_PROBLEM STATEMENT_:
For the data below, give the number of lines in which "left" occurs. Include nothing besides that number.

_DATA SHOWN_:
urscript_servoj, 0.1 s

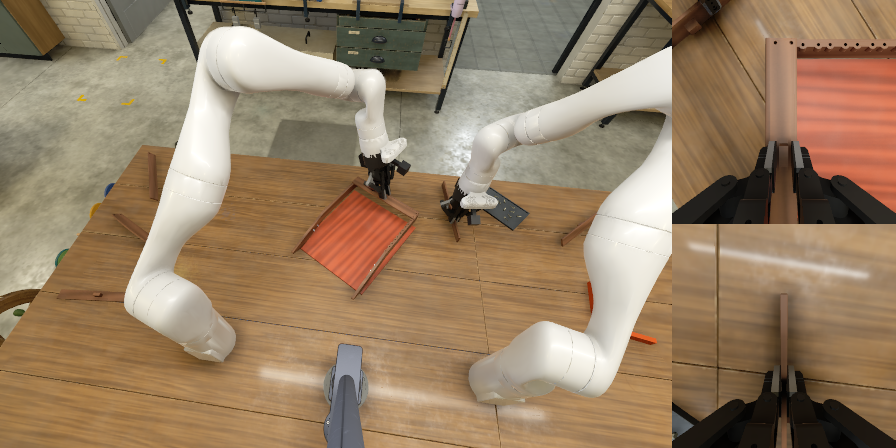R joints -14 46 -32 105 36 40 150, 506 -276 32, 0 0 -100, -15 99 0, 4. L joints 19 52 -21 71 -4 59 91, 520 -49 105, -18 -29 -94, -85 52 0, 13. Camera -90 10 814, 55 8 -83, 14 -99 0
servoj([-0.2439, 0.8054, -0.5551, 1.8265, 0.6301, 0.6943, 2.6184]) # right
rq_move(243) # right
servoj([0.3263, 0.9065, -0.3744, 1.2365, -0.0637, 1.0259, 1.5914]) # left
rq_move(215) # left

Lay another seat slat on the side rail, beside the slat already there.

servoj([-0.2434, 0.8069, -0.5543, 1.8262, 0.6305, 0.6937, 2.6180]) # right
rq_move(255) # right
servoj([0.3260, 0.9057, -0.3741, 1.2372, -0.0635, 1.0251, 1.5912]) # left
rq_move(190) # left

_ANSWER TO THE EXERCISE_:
4